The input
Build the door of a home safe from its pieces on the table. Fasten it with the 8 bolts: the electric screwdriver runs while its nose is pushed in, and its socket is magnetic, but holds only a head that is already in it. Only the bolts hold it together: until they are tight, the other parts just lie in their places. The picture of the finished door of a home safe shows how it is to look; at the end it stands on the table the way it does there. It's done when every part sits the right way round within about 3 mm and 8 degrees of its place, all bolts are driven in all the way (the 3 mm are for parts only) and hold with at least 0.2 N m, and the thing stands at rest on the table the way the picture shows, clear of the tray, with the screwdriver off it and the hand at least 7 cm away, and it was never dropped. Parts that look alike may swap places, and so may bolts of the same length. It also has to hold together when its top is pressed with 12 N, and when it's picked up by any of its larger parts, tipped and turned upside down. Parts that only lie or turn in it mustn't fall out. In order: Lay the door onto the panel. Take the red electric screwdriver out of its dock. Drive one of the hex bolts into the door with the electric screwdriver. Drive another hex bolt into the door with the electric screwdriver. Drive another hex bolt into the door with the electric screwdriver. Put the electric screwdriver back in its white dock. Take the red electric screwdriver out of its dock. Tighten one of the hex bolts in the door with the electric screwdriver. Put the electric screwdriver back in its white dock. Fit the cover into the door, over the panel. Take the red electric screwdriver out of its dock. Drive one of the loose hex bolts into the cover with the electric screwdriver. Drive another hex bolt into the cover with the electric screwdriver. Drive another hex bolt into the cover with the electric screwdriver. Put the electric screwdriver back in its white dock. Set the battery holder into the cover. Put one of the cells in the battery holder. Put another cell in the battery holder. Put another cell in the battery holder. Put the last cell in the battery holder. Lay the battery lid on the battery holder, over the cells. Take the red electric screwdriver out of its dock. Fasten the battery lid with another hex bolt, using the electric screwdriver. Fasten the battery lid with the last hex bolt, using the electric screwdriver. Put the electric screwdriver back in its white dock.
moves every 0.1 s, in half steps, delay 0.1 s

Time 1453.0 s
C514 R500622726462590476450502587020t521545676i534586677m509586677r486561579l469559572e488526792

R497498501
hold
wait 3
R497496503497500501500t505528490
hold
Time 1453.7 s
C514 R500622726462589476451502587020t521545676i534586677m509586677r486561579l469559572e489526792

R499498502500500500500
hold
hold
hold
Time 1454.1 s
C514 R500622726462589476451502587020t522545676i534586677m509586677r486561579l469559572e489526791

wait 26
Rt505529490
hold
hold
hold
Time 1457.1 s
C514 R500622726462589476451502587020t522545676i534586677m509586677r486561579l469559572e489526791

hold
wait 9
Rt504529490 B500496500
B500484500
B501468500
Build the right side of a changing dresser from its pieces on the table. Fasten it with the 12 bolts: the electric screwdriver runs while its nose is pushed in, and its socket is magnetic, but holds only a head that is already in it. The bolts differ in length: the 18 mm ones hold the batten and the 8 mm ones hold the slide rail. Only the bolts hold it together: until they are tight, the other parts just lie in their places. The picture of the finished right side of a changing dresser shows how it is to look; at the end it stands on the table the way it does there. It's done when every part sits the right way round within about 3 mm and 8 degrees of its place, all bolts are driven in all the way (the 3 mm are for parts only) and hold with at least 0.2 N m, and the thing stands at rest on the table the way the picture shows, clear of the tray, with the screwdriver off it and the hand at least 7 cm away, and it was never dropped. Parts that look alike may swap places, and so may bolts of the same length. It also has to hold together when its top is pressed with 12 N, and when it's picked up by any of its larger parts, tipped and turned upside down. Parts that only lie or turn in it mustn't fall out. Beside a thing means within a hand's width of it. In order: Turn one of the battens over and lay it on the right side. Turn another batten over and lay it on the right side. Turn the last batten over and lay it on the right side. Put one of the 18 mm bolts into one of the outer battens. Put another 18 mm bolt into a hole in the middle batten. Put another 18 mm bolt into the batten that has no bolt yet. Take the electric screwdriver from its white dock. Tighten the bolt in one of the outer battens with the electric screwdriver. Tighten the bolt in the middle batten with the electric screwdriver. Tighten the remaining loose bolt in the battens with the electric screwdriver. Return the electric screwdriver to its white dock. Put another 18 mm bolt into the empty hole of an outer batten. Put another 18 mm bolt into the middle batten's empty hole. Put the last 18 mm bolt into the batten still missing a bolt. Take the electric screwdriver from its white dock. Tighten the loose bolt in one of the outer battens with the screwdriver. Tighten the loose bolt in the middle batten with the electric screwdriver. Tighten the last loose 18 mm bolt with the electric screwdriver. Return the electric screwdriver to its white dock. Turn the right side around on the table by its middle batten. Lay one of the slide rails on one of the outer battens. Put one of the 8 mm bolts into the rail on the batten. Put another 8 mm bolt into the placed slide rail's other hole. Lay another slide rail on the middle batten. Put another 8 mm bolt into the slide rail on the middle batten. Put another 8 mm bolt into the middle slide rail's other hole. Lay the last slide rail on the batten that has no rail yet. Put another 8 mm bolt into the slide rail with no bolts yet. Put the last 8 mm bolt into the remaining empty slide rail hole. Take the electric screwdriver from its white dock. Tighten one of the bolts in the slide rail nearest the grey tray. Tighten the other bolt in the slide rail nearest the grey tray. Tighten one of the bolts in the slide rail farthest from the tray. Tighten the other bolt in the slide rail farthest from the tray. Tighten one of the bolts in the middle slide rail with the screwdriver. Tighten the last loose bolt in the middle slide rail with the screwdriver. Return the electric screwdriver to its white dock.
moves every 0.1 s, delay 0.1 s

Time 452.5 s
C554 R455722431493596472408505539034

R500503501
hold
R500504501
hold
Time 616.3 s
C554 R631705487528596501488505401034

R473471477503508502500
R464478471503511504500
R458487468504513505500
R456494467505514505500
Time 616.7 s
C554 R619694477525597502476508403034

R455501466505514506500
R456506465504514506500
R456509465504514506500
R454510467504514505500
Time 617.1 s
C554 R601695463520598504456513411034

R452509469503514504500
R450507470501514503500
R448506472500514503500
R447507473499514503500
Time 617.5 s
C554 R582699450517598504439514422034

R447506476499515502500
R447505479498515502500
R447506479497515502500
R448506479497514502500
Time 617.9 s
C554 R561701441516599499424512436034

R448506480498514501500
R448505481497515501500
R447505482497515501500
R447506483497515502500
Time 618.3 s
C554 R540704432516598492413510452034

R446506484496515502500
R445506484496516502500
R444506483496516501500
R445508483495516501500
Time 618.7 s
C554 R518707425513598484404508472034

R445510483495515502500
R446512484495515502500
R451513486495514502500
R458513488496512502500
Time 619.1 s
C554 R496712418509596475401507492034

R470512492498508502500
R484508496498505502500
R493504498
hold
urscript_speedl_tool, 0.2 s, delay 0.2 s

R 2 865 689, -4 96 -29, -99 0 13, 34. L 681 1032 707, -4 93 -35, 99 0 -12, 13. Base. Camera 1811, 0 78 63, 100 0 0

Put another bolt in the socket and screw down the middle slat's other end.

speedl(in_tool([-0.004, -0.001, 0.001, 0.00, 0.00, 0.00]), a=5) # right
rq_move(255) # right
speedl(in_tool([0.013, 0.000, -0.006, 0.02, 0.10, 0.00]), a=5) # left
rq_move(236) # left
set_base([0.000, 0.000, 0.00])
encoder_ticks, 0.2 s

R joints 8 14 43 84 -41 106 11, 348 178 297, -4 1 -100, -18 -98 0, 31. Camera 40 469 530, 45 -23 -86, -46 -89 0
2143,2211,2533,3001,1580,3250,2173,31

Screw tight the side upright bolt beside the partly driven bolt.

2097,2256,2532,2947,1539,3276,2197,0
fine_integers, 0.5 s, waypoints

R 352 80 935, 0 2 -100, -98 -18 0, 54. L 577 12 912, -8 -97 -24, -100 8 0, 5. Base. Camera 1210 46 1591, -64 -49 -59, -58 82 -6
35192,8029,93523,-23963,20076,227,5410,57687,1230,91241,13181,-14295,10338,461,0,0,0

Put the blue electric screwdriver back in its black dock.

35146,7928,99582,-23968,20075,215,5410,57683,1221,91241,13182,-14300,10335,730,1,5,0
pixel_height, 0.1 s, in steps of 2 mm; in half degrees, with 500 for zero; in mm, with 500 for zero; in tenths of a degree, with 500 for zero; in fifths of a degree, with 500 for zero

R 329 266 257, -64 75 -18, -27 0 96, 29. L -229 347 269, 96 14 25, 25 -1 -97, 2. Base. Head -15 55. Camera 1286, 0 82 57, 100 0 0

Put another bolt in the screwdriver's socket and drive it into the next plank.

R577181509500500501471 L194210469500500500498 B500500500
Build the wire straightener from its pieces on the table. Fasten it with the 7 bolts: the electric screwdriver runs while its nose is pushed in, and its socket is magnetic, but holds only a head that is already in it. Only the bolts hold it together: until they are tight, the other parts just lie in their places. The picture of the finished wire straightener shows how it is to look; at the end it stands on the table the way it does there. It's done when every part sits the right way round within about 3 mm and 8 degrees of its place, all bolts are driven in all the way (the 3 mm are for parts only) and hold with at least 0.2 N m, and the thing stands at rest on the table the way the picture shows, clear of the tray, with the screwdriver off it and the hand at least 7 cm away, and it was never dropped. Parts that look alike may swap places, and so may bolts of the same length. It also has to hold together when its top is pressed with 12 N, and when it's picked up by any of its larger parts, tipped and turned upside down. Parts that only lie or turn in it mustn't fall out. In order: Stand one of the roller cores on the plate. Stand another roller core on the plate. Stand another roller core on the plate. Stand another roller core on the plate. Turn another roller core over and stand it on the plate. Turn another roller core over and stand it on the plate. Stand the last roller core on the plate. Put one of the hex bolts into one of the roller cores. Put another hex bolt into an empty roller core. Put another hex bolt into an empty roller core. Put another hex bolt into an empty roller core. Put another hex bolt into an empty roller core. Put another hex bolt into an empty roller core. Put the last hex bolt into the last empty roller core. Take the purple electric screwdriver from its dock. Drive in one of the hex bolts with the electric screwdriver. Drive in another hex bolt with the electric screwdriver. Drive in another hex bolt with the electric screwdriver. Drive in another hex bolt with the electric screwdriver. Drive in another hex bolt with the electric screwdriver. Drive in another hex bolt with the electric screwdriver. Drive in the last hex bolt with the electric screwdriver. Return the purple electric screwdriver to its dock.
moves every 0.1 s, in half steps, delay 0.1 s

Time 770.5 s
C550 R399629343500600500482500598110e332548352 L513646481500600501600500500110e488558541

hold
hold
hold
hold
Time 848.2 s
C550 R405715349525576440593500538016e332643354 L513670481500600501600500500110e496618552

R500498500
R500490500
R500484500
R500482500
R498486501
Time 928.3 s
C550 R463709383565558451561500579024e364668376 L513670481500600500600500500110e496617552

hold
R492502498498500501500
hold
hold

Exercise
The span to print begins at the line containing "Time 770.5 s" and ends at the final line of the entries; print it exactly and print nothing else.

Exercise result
Time 770.5 s
C550 R399629343500600500482500598110e332548352 L513646481500600501600500500110e488558541

hold
hold
hold
hold
Time 848.2 s
C550 R405715349525576440593500538016e332643354 L513670481500600501600500500110e496618552

R500498500
R500490500
R500484500
R500482500
R498486501
Time 928.3 s
C550 R463709383565558451561500579024e364668376 L513670481500600500600500500110e496617552

hold
R492502498498500501500
hold
hold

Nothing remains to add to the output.